An end of the heating portion in the conveying direction protrudes in the conveying direction with respect to the opposing portion, or an end of the heating portion in the intersecting direction protrudes in the intersecting direction with respect to the opposing portion,

the shielding part is separated from the opposite part,

the shielding portion is disposed on a side opposite to the heating portion side with respect to the opposing portion.

5. The heating device according to claim 4, wherein,

the both end portions of the heating portion in the conveying direction protrude in the conveying direction with respect to the opposing portion, or the both end portions of the heating portion in the intersecting direction protrude in the intersecting direction with respect to the opposing portion.
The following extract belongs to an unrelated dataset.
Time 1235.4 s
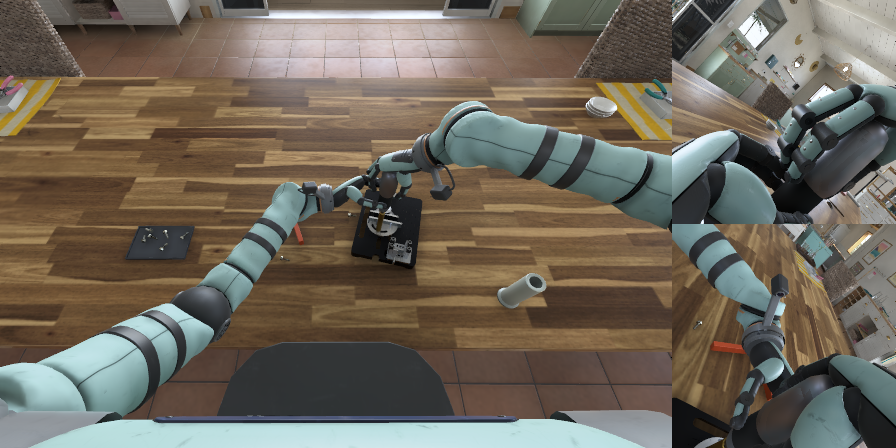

6. The heating device according to claim 1 or 4, wherein,

the opposing portion is a blast plate having a blast opening for blowing air toward the material to be conveyed, and the material to be conveyed is floated by blowing air through the blast opening.

7. The heating device according to claim 1 or 4, wherein,

the shielding portion overlaps the opposing portion when viewed in the opposing direction.

8. The heating device according to claim 1 or 4, wherein,

The heating device is provided with:

a holding portion for holding the transported material,

wherein,

the holding portion is attached to the surrounding portion, the conveyed material is conveyed by surrounding the surrounding portion,

the shielding portion is disposed between the surrounding portion and the protruding portion.

9. An image forming apparatus includes:

a forming section that forms an image on a recording medium as a conveyed material; and

the heating device according to claim 1 or 4, which heats a recording medium on which an image is formed by the forming portion.